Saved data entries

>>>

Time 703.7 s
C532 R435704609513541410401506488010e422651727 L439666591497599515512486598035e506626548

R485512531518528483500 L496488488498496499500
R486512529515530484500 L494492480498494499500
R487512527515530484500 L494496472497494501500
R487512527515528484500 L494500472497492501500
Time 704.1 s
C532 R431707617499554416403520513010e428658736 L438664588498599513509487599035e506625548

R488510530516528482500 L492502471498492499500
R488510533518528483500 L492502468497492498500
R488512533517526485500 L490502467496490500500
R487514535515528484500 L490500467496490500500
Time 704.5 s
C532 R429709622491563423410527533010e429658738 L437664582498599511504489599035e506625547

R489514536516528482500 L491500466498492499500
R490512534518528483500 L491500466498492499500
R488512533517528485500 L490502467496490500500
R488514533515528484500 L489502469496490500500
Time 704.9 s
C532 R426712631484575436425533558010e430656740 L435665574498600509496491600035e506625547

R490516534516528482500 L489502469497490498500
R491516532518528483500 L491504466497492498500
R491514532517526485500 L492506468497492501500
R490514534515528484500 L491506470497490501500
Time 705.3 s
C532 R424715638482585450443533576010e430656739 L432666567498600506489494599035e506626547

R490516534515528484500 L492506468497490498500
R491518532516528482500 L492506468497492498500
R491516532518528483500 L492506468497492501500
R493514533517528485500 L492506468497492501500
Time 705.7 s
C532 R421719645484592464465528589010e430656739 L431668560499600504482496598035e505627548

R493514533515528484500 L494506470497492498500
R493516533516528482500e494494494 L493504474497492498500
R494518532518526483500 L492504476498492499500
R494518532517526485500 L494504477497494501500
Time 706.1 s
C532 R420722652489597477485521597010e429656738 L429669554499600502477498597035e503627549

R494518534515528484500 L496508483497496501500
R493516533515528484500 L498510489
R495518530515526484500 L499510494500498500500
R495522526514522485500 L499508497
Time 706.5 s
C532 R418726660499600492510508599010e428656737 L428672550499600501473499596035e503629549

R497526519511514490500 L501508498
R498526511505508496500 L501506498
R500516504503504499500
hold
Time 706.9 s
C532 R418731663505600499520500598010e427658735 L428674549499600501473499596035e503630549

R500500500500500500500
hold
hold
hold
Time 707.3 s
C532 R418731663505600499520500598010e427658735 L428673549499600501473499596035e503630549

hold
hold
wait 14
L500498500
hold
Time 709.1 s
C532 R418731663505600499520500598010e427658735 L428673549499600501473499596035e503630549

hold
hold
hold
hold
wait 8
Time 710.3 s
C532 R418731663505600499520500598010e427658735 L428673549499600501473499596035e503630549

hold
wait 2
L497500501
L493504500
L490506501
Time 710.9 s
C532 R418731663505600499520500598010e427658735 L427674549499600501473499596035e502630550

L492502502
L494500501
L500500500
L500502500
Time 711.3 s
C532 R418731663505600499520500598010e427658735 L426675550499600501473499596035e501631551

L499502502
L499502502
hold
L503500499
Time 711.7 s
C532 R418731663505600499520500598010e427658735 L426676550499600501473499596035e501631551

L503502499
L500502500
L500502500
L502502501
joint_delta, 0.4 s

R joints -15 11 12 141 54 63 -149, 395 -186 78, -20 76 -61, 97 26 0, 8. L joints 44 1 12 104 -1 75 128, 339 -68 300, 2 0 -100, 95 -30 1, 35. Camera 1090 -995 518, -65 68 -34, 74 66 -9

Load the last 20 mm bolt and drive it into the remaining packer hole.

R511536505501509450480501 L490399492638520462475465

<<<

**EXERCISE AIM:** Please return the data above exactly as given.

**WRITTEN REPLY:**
Time 703.7 s
C532 R435704609513541410401506488010e422651727 L439666591497599515512486598035e506626548

R485512531518528483500 L496488488498496499500
R486512529515530484500 L494492480498494499500
R487512527515530484500 L494496472497494501500
R487512527515528484500 L494500472497492501500
Time 704.1 s
C532 R431707617499554416403520513010e428658736 L438664588498599513509487599035e506625548

R488510530516528482500 L492502471498492499500
R488510533518528483500 L492502468497492498500
R488512533517526485500 L490502467496490500500
R487514535515528484500 L490500467496490500500
Time 704.5 s
C532 R429709622491563423410527533010e429658738 L437664582498599511504489599035e506625547

R489514536516528482500 L491500466498492499500
R490512534518528483500 L491500466498492499500
R488512533517528485500 L490502467496490500500
R488514533515528484500 L489502469496490500500
Time 704.9 s
C532 R426712631484575436425533558010e430656740 L435665574498600509496491600035e506625547

R490516534516528482500 L489502469497490498500
R491516532518528483500 L491504466497492498500
R491514532517526485500 L492506468497492501500
R490514534515528484500 L491506470497490501500
Time 705.3 s
C532 R424715638482585450443533576010e430656739 L432666567498600506489494599035e506626547

R490516534515528484500 L492506468497490498500
R491518532516528482500 L492506468497492498500
R491516532518528483500 L492506468497492501500
R493514533517528485500 L492506468497492501500
Time 705.7 s
C532 R421719645484592464465528589010e430656739 L431668560499600504482496598035e505627548

R493514533515528484500 L494506470497492498500
R493516533516528482500e494494494 L493504474497492498500
R494518532518526483500 L492504476498492499500
R494518532517526485500 L494504477497494501500
Time 706.1 s
C532 R420722652489597477485521597010e429656738 L429669554499600502477498597035e503627549

R494518534515528484500 L496508483497496501500
R493516533515528484500 L498510489
R495518530515526484500 L499510494500498500500
R495522526514522485500 L499508497
Time 706.5 s
C532 R418726660499600492510508599010e428656737 L428672550499600501473499596035e503629549

R497526519511514490500 L501508498
R498526511505508496500 L501506498
R500516504503504499500
hold
Time 706.9 s
C532 R418731663505600499520500598010e427658735 L428674549499600501473499596035e503630549

R500500500500500500500
hold
hold
hold
Time 707.3 s
C532 R418731663505600499520500598010e427658735 L428673549499600501473499596035e503630549

hold
hold
wait 14
L500498500
hold
Time 709.1 s
C532 R418731663505600499520500598010e427658735 L428673549499600501473499596035e503630549

hold
hold
hold
hold
wait 8
Time 710.3 s
C532 R418731663505600499520500598010e427658735 L428673549499600501473499596035e503630549

hold
wait 2
L497500501
L493504500
L490506501
Time 710.9 s
C532 R418731663505600499520500598010e427658735 L427674549499600501473499596035e502630550

L492502502
L494500501
L500500500
L500502500
Time 711.3 s
C532 R418731663505600499520500598010e427658735 L426675550499600501473499596035e501631551

L499502502
L499502502
hold
L503500499
Time 711.7 s
C532 R418731663505600499520500598010e427658735 L426676550499600501473499596035e501631551

L503502499
L500502500
L500502500
L502502501
joint_delta, 0.4 s

R joints -15 11 12 141 54 63 -149, 395 -186 78, -20 76 -61, 97 26 0, 8. L joints 44 1 12 104 -1 75 128, 339 -68 300, 2 0 -100, 95 -30 1, 35. Camera 1090 -995 518, -65 68 -34, 74 66 -9

Load the last 20 mm bolt and drive it into the remaining packer hole.

R511536505501509450480501 L490399492638520462475465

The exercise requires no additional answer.